Undergraduate Course: Informatics 1 - Cognitive Science (INFR08020)
Course Outline
School | School of Informatics |
College | College of Science and Engineering |
Credit level (Normal year taken) | SCQF Level 8 (Year 1 Undergraduate) |
Availability | Available to all students |
SCQF Credits | 20 |
ECTS Credits | 10 |
Summary | This course is designed as a first introduction to Cognitive Science. It will provide a selective but representative overview of the subject, suitable for all interested students, including students on the Cognitive Science degrees and external students.
The aim of the lecturing team is to present a unified view of the field, based on a computational approach to analysing cognition. The material is organized by cognitive function (e.g., language, vision), rather than by subdiscipline (e.g., psychology, neuroscience).
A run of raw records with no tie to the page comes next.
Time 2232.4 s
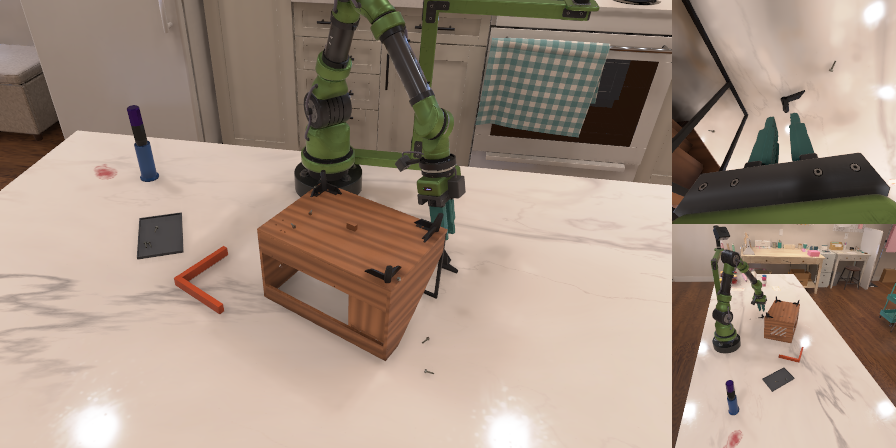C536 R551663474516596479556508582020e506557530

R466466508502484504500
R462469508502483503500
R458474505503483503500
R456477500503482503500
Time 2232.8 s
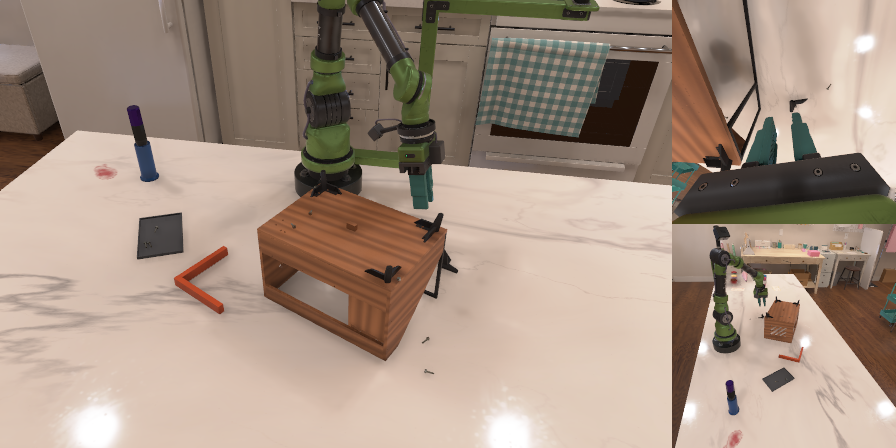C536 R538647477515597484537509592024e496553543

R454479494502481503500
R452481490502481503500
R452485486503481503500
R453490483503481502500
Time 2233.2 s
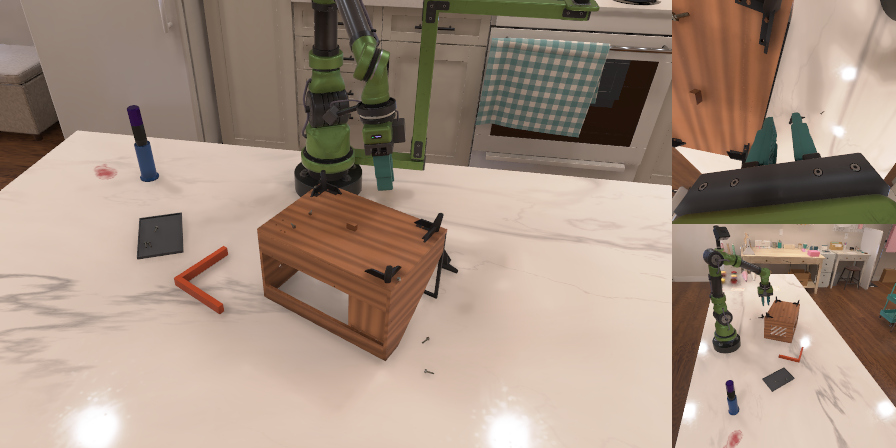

The course covers language, vision, memory, control and action, and reasoning and generalization. All topics will be presented from a computational point of view, and this perspective will be reinforced by lab sessions in which students implement simple cognitive models. |
Course description |
The syllabus covers the following topics.
They are listed separately here, but in some cases they will be presented in an interleaved fashion:
1. Language
- cognitive instinct or cognitive technology?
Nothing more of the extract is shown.